Tumors from the two experimental groups were then immunostained for H2A.Z, Ki67 and p21. H2A.Z knockdown tumors exhibited decreased Ki67 staining, but increased p21 staining (Fig. 6B). In addition, in a pulmonary experimental metastasis assay, it was demonstrated that H2A.Z knockdown cells resulted in decreased number of metastases in the lung (Fig. 6C). H2A.Z knockdown induced apoptosis in ICC cell lines (Fig. 4A). Therefore, TUNEL assays were performed in sections from the harvested tumors in order to investigate whether H2A.Z had the same effect on cell apoptosis in vivo. As expected, H2A.Z knockdown was associated with a higher percentage of TUNEL-positive cells in the tumors, compared with the control group (Fig. 6D).
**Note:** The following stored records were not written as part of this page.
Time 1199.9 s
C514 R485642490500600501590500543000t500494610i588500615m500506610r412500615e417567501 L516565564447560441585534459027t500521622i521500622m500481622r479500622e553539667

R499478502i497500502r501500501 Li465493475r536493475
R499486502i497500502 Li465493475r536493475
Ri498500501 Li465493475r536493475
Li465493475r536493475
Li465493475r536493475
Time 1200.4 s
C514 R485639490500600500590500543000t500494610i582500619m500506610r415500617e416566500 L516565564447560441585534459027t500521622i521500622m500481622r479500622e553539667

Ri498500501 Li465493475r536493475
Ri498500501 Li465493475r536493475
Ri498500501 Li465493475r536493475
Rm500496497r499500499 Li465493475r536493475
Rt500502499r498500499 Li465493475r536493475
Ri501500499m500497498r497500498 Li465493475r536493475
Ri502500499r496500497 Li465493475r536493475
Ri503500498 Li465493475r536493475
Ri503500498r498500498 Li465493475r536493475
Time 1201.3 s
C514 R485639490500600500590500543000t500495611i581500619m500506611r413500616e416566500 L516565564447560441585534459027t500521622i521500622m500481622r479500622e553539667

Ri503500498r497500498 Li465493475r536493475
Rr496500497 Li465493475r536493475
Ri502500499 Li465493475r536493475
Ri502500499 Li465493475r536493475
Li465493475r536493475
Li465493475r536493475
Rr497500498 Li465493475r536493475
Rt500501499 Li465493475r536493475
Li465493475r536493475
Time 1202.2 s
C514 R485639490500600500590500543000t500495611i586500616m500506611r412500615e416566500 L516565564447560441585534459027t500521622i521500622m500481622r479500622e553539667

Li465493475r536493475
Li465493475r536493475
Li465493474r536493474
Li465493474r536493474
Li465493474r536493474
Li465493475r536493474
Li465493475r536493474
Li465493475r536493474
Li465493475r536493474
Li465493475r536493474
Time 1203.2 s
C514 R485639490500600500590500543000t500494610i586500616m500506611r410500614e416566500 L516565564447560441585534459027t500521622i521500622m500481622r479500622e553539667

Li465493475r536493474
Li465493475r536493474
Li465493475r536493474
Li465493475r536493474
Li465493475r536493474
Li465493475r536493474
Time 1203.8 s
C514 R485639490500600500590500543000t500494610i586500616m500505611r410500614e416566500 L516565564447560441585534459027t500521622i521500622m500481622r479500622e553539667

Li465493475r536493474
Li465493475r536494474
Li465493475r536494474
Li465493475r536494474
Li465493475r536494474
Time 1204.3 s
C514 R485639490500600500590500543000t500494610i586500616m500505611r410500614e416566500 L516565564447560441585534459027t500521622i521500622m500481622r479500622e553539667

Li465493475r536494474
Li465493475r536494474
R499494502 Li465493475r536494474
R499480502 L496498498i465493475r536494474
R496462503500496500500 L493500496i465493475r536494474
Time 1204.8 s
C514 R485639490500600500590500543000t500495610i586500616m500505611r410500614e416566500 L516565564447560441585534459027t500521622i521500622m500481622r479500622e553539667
Unresectable primary CC is fatal, and the median survival of these patients without treatment is ~3–6 months (23). Cisplatin is an effective antineoplastic drug in the treatment of multiple neoplasms (24,25). In specific, the hydrolysis product of cisplatin can react with DNA, producing crosslinks which can destroy transcription and replication of DNA. Combination of gemcitabine and cisplatin is the first line chemotherapy for unresectable CC (26).

Because H2A.Z knockdown induced cell cycle arrest and apoptosis in ICC cell lines, it was hypothesized that H2A.Z knockdown might synergistically act with cisplatin in the therapy of ICC. Indeed, treatment with cisplatin in the H2A.Z-silenced CCLP-1 cells resulted in increased apoptosis compared with the normal control group (Fig. 7A and B). In cell proliferation assays, treatment with cisplatin combined with H2A.Z knockdown inhibited the proliferation of CCLP-1 cells more powerfully than the single treatments of either cisplatin or shRNA (P<0.01; Fig. 7C). Next, western blot analysis was performed to evaluate the molecular mechanism underlying the synergetic effect of H2A.Z knockdown and cisplatin in ICC cells. Separately, both H2A.Z knockdown and cisplatin treatment induced the expression of apoptotic markers. However, the treatment with cisplatin in H2A.Z-silenced cells resulted in a synergistically increased expression of apoptosis-related proteins (Fig. 7C). Taken together, these results suggested that H2A.Z knockdown increased the sensitivity of ICC cells to cisplatin.